AGGREGAT

Polymorphism in a backpack

The backpack Aggregat is an example for the variable application possibilities of the bioplastic PHB. The modular design of the backpack combines polymorphic structures and realizes different functions in a mono material. The concept is based on a future scenario in which the bioplastic is already an integral part of industrial mass production.
The design incorporates circularity through the use of recyclates in manufacturing and through the easy reparability of the backpack. In addition, consumers are actively involved in the recycling process and introduced to the benefits of reuse. Aggregat also allows the product to be customized in terms of shape, colour and function, enabling the backpack to be adapted to consumers’ changing needs. The goal is to use the material as long as possible before returning it to the material stream through mechanical or chemical recycling.

video of Hannah’s presentation
student:
Hannah Kannenberg
project:full circle
year:2020/21
examined bioplastic:
Polyhydroxybutyric acid (PHB)
material expert support:
Dr. Gundela Peschel
Hans-Knöll-Institut

full concept text

The Aggregat project follows the idea of a backpack made of polyhydroxybutyric acid, short PHB. The backpack demonstrates in an exemplary form how variable the materiality of the bioplastic can be in a variety of applications and what functions it can assume.
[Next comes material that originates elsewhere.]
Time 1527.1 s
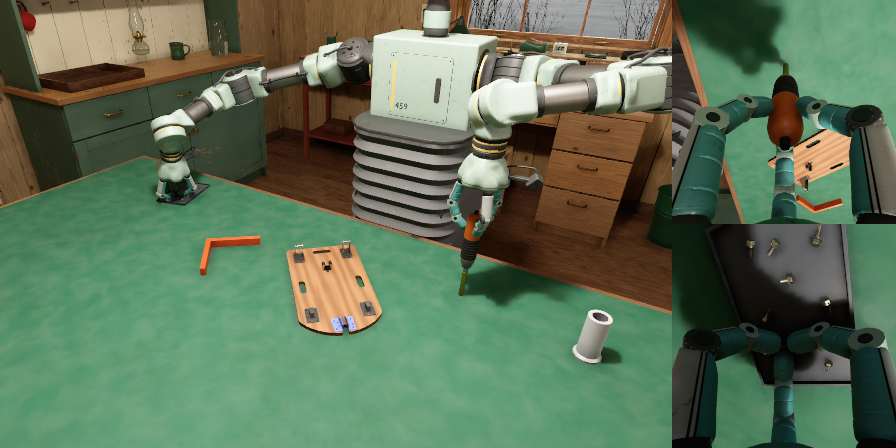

This is because everything from the textile to the zipper and the paddings is made from only one material. Necessary properties of the backpack, such as stability, flexibility and wearing comfort, are realized by shaping the PHB in a specific form using polymorphic structures.
Even though PHB is still too expensive for mass production today, it will be possible to manufacture a wide range of everyday products from PHB in the future. For example, although the synthesis of the plastic by bacteria is quite expensive, it does neither require fossil resources, nor does the production compete with the food industry. A future-oriented way to produce PHB could be the synthesis of PHB in symbiosis of cyanobacteria and PHB-producing bacteria. Using carbon dioxide and sunlight, the cyanobacteria are able to generate polysaccharose, which provides a food source for the PHB-producing bacterium. The extracted PHB could be cast into films or further processed into various products using conventional plastic processing machines.

In the future, products made from pure PHB will be labelled with a new recycling symbol so that consumers can easily identify the bioplastic and return their PHB waste to a local Aggregat-Store for a small deposit.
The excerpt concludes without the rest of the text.